3. The Precision labs series: Analog-to-digital converters (ADCs)training video series covers methods for selecting the charge bucket circuit R_filt and C_filt. These component values are dependent on the amplifier bandwidth, data converter sampling rate, and data converter design. The values shown here will give good settling and AC performance for the amplifier and data converter in this example. If you modify this design you will need to select a different RC filter. See the Introduction to SAR ADC Front-End Component Selection training video for an explanation of how to select the RC filter for best settling and AC performance.

Component Selection

1. Select an op amp to meet the system requirements. Key specifications to consider follow:
   • Swing to rail - For 5-V supply rails it is common to use a rail-to-rail zero crossover distortion device (for example, OPA320, OPA325, and OPA365).
   • Offset voltage and Drift - One of the advantages of this circuit over the FDA approach is that some op-amps can have very good DC performance.
   • Bandwidth and quiescent current - Another advantage of this circuit over the FDA approach is that a wide range of op-amp bandwidth and related quiescent currents are available. For lower sampling rate a low bandwidth low current op amp may be a good choice.
2. Choose Rg and Rf to minimize noise. The gain of this circuit is always 1, so Rg = Rf. The main consideration here is to minimize noise while keeping the load resistance reasonable. Set the resistor noise to be roughly ⅓ of the amplifier noise. In this example Rf = Rg = 1kΩ gives a noise of 2.8nV/√ Hz which is approximately ⅓ of the 7nV/√ Hz op-amp noise. Also, the maximum load current is 2.5mA (5V ÷ 2kΩ = 2.5mA) which is low compared to the op-amp short-circuit limit (65mA).
3. Find R_filt and C_filt to allow for settling at 1kSPS. See Refine the Rfilt and Cfilt Values for the algorithm to select R_filt and C_filt. The final value of 200kΩ and 510pF proved to settle to well below ½ of a least significant bit (LSB).

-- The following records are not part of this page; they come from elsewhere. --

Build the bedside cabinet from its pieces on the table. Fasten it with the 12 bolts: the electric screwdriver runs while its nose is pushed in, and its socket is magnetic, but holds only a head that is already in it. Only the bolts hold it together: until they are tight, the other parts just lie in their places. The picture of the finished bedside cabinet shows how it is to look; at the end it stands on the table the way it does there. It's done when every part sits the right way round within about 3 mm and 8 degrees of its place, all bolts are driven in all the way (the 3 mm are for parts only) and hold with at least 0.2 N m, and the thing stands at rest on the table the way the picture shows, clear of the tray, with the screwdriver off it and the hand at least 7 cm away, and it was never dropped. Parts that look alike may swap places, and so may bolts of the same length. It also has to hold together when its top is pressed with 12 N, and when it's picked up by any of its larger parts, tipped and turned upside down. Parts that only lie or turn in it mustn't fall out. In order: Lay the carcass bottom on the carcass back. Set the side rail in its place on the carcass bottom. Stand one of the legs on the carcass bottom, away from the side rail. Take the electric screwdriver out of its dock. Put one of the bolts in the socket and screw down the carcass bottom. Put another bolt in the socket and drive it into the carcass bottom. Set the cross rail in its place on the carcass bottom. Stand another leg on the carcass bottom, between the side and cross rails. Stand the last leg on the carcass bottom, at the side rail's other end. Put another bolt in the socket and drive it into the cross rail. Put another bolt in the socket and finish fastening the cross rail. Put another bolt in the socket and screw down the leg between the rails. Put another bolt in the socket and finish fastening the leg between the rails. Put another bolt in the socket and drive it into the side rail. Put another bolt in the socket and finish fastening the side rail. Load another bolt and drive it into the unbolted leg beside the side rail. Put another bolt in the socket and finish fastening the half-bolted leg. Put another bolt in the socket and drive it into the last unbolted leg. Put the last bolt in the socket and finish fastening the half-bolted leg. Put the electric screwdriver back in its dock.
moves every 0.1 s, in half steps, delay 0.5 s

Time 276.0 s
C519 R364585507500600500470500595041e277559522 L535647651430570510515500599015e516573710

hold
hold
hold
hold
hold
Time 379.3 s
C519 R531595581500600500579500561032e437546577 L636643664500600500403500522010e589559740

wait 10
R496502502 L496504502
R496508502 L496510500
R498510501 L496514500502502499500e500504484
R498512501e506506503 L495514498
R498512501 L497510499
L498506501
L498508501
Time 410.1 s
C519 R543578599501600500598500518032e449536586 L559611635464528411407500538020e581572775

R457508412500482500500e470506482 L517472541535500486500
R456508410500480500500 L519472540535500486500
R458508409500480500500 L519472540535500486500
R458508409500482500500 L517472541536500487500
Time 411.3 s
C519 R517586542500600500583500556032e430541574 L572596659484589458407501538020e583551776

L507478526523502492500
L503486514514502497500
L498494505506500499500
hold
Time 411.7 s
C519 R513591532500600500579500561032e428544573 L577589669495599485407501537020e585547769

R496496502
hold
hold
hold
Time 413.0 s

DC Transfer Characteristics

The following graph shows the DC transfer characteristics for this circuit (0-V to 5-V single-ended input, –5-V to +5-V fully-differential output). Note that the linear range is limited to about 0.1V from both supply rails (Vin linear range approximately 0.1V to 4.9V). The limitation is from the amplifier output swing limit. For improved linear swing the negative and positive supply on the amplifiers would need to be adjusted. See Low-Power Sensor Measurements: 3.3-V, 1-ksps, 12-bit, Single-Ended, Dual-Supply Circuit for an example on how to do this.

AC Transfer Characteristics

In this case the bandwidth limitation is primary set by the R_filt, C_filt values. The amplifier closed loop bandwidth can also impact the overall bandwidth. Note the bandwidth of U2 is half the bandwidth of U1 as its noise gain is two (BW_U2 = GBW/G_n = 20MHz/2 = 10MHz).

Group Delay (Frequency Domain)

Group delay is the time delay between the applied input signal and the output signal. All amplifiers and filters will have a group delay. Group delay is highlighted for this circuit because the inverting and non-inverting path both have different group delays. This can create distortion for higher frequency signals. See the group delay in time domain plot for additional detail.

Group Delay (Time Domain)

The following graph shows qualitatively how group delay can effect time domain signals. The errors in this plot are exaggerated to emphasize the effect of group delay. The green signal represents the output on AIN_P and the blue signal represents the inverted output on AIN_N. Ideally, the two signals should track, but the group delay shifts the blue signal to the right. Notice that when signals are moving slowly the error is relatively small and when they are moving rapidly the error is larger. Thus, low frequency signals will have good distortion, and higher frequency signals will have degraded distortion. SPICE does not simulate THD, so for quantitative values measurement is required. However, if the input signal period more than 1,000 times larger than the group delay between the channels than this effect can generally be neglected.

Noise Simulation

The following noise calculation considers the amplifier and resistor noise. Note that the noise from U1 is inverted by U2 and added at the differential output. Since this noise is directly correlated, it adds directly as opposed to root sum square addition usually used for noise sources. Also note that the output filter is approximated as first order but it is a more complex filter. The calculated noise compares well to the simulated noise (calculated = 30.5µV_RMS, simulated = 28.4µV_RMS).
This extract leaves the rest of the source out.